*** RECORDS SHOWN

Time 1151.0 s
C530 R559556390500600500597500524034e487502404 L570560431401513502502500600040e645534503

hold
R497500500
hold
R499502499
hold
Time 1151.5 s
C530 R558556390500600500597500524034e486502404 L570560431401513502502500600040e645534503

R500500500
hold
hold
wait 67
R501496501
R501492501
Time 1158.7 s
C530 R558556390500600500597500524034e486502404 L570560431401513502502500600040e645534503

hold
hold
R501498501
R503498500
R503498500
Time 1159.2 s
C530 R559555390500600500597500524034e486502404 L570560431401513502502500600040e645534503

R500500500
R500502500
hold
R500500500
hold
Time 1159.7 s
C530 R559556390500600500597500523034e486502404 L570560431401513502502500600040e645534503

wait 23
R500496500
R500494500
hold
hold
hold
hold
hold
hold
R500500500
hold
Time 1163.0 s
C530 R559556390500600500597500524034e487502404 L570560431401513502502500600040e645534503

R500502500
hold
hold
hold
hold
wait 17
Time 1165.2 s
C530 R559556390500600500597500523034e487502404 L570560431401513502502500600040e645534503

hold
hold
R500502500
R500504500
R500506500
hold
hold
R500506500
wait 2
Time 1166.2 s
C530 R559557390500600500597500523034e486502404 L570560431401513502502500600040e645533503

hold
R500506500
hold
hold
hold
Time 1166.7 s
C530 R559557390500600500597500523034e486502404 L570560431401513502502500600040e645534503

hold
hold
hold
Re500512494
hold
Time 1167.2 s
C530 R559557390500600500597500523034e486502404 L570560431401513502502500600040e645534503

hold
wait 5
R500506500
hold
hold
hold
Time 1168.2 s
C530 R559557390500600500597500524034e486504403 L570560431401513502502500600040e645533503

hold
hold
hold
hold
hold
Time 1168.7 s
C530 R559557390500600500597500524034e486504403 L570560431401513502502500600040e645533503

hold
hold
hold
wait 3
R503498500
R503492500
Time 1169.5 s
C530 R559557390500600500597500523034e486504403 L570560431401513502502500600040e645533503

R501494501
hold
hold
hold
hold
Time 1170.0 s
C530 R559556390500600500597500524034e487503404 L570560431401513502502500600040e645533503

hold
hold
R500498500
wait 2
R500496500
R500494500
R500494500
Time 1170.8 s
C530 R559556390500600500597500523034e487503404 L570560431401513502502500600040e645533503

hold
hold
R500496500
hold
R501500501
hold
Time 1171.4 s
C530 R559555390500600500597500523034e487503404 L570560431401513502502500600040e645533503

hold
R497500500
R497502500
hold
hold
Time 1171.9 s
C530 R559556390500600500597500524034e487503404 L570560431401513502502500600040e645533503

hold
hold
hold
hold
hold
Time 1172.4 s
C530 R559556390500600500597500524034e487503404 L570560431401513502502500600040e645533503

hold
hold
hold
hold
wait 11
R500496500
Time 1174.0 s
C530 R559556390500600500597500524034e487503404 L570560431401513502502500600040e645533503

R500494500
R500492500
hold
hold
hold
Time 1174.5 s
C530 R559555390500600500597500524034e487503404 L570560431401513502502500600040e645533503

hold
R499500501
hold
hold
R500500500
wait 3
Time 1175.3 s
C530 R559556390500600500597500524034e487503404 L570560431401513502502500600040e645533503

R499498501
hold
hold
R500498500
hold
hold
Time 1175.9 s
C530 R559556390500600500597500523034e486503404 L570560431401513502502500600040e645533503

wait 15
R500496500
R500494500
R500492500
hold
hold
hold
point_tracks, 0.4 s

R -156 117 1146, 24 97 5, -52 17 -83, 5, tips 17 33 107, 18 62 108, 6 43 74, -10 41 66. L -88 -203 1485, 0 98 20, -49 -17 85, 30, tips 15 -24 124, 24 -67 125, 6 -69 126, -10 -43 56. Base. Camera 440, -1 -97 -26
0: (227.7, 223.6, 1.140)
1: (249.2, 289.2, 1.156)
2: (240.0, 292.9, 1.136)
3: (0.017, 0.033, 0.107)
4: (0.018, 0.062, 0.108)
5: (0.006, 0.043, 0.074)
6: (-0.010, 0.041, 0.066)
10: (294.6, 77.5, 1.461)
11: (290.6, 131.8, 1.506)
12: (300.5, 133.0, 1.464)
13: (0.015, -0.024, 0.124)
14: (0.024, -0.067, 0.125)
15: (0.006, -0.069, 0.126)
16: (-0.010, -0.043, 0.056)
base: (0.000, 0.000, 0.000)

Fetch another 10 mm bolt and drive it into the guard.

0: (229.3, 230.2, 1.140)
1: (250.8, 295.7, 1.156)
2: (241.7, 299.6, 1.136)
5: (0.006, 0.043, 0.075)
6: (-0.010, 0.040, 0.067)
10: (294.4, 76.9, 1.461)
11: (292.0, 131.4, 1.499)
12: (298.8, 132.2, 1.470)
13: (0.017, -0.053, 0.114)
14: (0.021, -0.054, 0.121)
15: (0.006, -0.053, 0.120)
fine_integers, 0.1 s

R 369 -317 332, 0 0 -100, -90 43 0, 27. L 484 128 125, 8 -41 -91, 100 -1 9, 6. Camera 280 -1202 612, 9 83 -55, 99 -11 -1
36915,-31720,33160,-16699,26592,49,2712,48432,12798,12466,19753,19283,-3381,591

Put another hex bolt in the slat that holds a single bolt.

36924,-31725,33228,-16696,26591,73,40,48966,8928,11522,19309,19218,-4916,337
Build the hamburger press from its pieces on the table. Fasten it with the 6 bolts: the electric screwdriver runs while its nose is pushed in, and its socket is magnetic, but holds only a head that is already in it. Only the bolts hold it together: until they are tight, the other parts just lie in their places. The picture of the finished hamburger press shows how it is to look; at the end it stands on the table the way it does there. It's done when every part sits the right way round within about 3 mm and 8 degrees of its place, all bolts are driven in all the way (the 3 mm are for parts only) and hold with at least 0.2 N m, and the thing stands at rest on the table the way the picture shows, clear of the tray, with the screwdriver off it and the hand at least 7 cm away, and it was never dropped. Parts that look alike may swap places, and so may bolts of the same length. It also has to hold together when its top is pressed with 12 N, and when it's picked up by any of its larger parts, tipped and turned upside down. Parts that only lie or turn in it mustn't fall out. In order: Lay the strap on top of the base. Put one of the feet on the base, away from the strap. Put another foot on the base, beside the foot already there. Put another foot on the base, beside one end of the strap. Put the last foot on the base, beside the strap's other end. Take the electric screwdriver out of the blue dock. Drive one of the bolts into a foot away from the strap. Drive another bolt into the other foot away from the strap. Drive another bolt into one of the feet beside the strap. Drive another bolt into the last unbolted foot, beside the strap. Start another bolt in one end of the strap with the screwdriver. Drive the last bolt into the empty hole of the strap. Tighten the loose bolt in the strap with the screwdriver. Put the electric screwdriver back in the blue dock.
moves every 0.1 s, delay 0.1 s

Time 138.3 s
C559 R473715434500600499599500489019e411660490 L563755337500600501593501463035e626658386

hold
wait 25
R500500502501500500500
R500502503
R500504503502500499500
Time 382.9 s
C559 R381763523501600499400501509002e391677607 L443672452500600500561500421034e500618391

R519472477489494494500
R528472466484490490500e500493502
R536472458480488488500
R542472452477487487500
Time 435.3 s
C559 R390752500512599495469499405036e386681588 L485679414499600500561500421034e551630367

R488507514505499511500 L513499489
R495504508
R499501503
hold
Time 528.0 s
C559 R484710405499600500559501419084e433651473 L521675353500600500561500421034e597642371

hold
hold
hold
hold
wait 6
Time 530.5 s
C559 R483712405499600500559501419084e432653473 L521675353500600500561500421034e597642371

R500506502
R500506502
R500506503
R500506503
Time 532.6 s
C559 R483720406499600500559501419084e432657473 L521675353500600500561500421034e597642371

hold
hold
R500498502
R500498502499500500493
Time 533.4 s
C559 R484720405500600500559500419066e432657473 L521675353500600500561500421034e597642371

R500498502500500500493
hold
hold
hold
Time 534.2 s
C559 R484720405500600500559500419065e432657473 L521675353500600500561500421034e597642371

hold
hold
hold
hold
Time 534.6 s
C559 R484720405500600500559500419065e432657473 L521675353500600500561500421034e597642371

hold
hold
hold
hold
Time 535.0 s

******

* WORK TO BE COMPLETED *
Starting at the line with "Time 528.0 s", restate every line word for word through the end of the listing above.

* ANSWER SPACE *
Time 528.0 s
C559 R484710405499600500559501419084e433651473 L521675353500600500561500421034e597642371

hold
hold
hold
hold
wait 6
Time 530.5 s
C559 R483712405499600500559501419084e432653473 L521675353500600500561500421034e597642371

R500506502
R500506502
R500506503
R500506503
Time 532.6 s
C559 R483720406499600500559501419084e432657473 L521675353500600500561500421034e597642371

hold
hold
R500498502
R500498502499500500493
Time 533.4 s
C559 R484720405500600500559500419066e432657473 L521675353500600500561500421034e597642371

R500498502500500500493
hold
hold
hold
Time 534.2 s
C559 R484720405500600500559500419065e432657473 L521675353500600500561500421034e597642371

hold
hold
hold
hold
Time 534.6 s
C559 R484720405500600500559500419065e432657473 L521675353500600500561500421034e597642371

hold
hold
hold
hold
Time 535.0 s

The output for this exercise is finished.